Emília fora despedida, com o marido entrevado depois duma queda da grua e um filho autista, não se podia dizer que a vida lhe sorrisse. Ainda jovem, depositara esperanças em ser professora, desiludida, terminara numa fábrica, fazendo um trabalho rotineiro e mal pago. A fábrica faliu, deixando salários por pagar e contas a acumular. Moravam em Lourel, aziaga terra entre dois cemitérios, como costumava dizer em momentos de depressão. Ainda se lhe saísse o Euromilhões! Jogava todas as semanas, mas a sorte nunca lhe sorrira.

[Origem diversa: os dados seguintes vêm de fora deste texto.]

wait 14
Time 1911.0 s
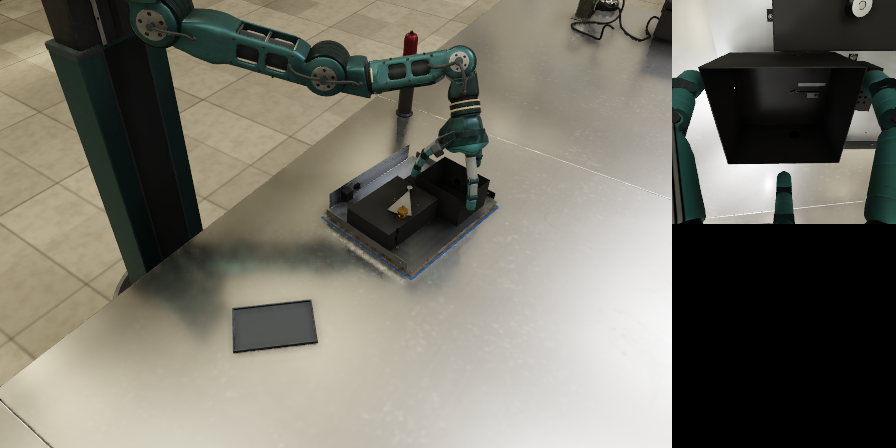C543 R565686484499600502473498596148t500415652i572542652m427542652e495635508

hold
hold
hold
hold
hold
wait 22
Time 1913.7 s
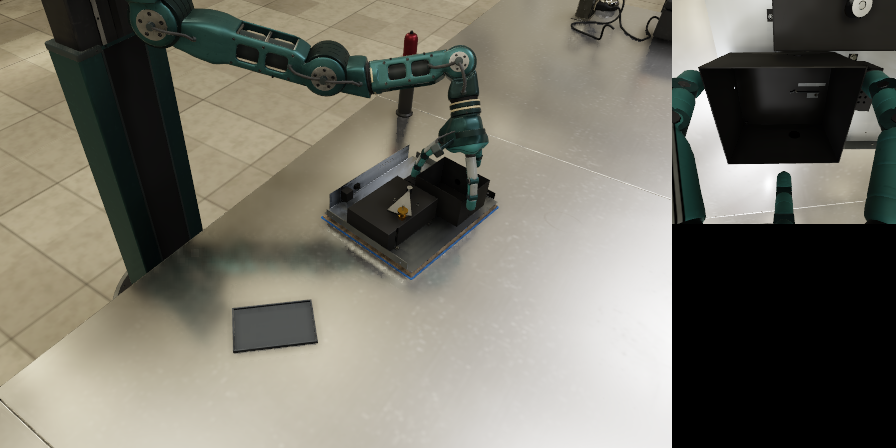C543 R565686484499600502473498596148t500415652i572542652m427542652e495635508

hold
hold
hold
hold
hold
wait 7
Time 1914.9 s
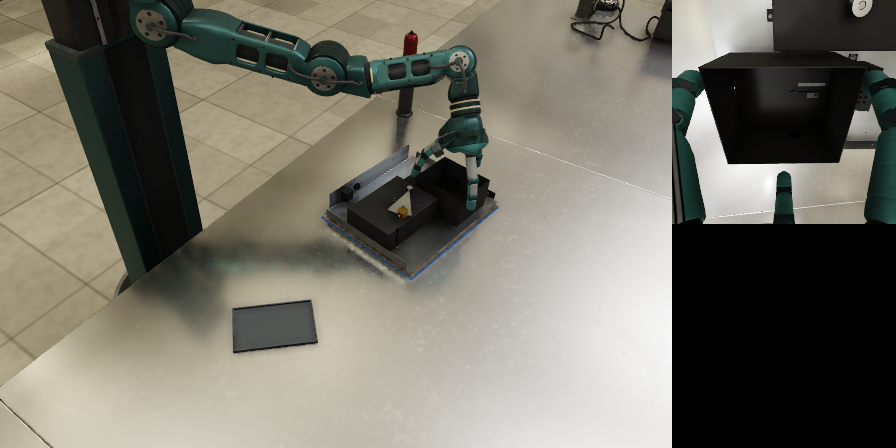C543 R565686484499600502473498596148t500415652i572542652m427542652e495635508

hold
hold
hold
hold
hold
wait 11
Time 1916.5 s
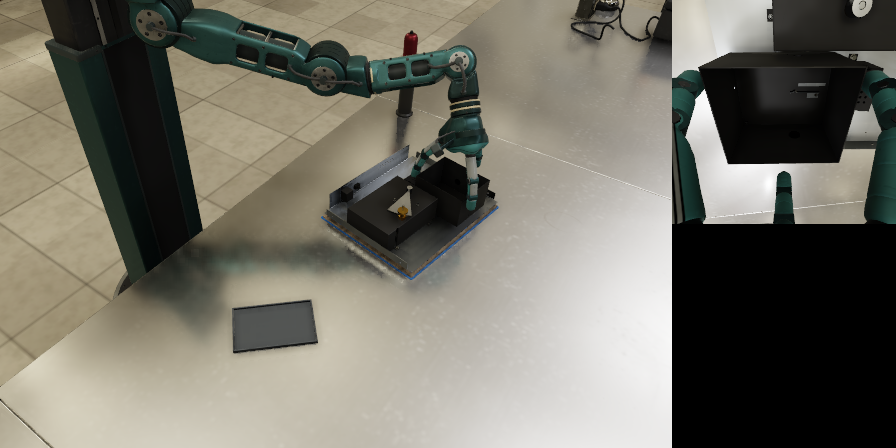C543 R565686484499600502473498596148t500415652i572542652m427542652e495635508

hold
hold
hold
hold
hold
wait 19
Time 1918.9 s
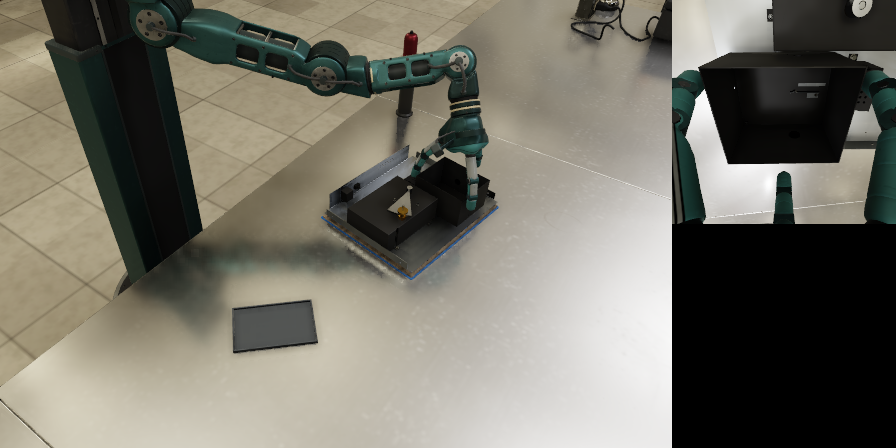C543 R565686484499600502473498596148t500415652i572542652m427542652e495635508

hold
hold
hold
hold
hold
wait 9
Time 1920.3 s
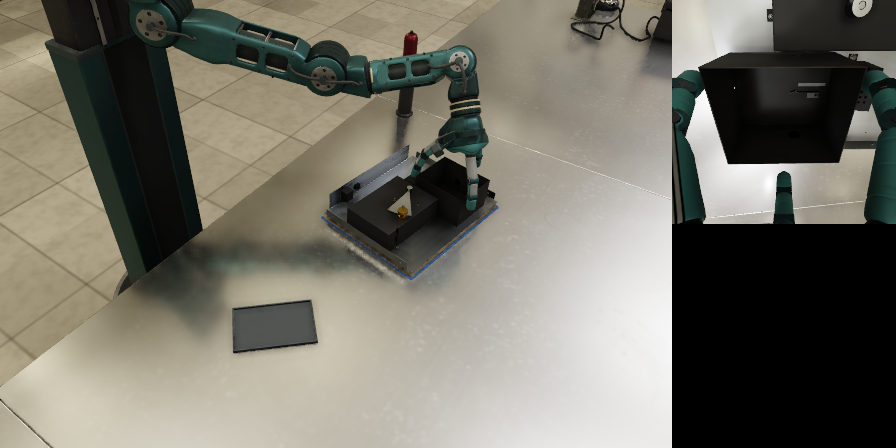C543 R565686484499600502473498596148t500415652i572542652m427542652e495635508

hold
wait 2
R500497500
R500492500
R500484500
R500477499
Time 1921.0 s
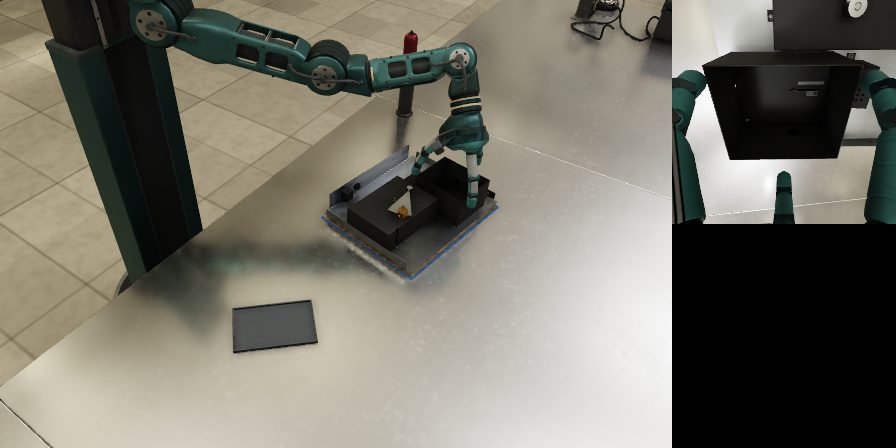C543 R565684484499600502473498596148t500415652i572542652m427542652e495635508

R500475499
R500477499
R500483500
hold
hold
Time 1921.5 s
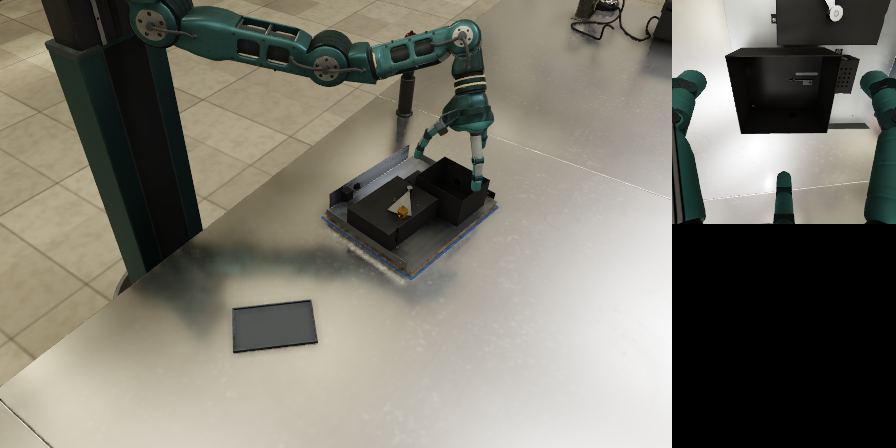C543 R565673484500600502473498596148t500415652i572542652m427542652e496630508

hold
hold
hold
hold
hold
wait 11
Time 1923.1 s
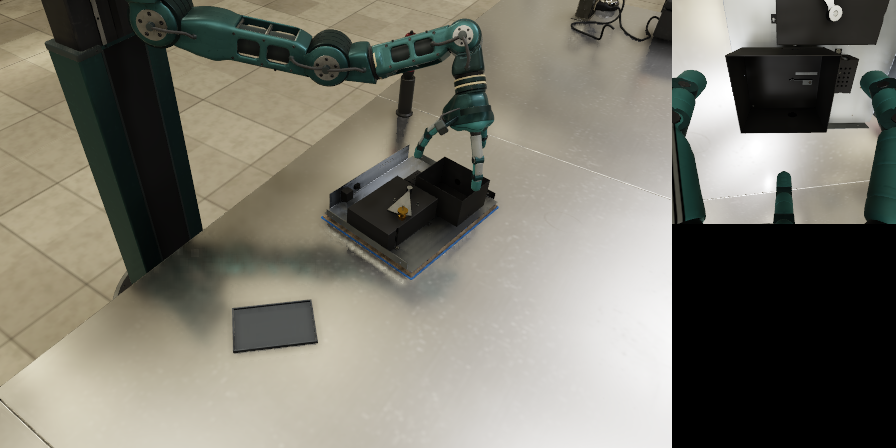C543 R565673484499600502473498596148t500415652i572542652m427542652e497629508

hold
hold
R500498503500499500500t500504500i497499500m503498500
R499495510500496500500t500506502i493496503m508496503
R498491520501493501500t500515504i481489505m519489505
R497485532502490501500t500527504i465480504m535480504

Naquela sexta-feira, jogou os seis euros do costume no café do Baptista e seguiu para casa. No dia seguinte ao sorteio buscou no jornal a chave premiada, geralmente origem de nova decepção, mas ao procurar pelo registo, não o encontrou. Cartões, facturas para pagar, o passe, nada! Deixá-lo, não iria sair, de qualquer forma. Lembrou-se que tinha apostado em números seguidos, 6-7-8-9-10, e nas estrelas, no 4 e no 5. Conferindo a chave, os números premiados eram 6-7-8-9-10 e as estrelas o 4 e o 5, a televisão anunciava haver apenas dois premiados, um em Portugal, outro na Bélgica, cinco milhões para cada um.Emília quase teve um enfarte! Eram os seus números! Voltou a casa, e esvaziou a mala, a carteira, as gavetas, até o contentor do lixo. A sorte passara à porta e jamais veria o dinheiro que mudaria a sua vida.
No dia seguinte, Dia de Todos os Santos, como manda a tradição,rebanhos de miúdos ruidosos de saco de pano na mão, correram as casas pedindo Pão por Deus, na busca da romã, língua-de-gato ou chocolate que os vizinhos oferecessem, como acontecia de geração em geração. De porta em porta, os mais velhos guiavam os mais pequenos, tocando as campainhas e repetindo a cantilena que abriria as portas naquela espécie de Natal antecipado. Pão por Deus! Pão por Deus!
Filipe, com o Joãozinho pela mão foi também, a mãe deixara, na condição de não irem para longe e estarem em casa ao meio-dia. Com o saco quase cheio, bateram à porta da Emília, mais três casas e terminariam.
-Pão por Deus! –iam gritando, com os os cães a ladrar à passagem daquela desusada procissão.
Ainda em choque com a história do Euromilhões, Emília queria sossego, e muito menos estava com paciência para miúdos:
-O que é que querem daqui? Julgam que isto é a Mitra? Tomara eu ter para mim, quanto mais para vocês estragarem. Os vossos pais que vos aturem! –reclamou, mal-humorada. E se não se vão já daqui embora, largo-vos o cão, vão ver!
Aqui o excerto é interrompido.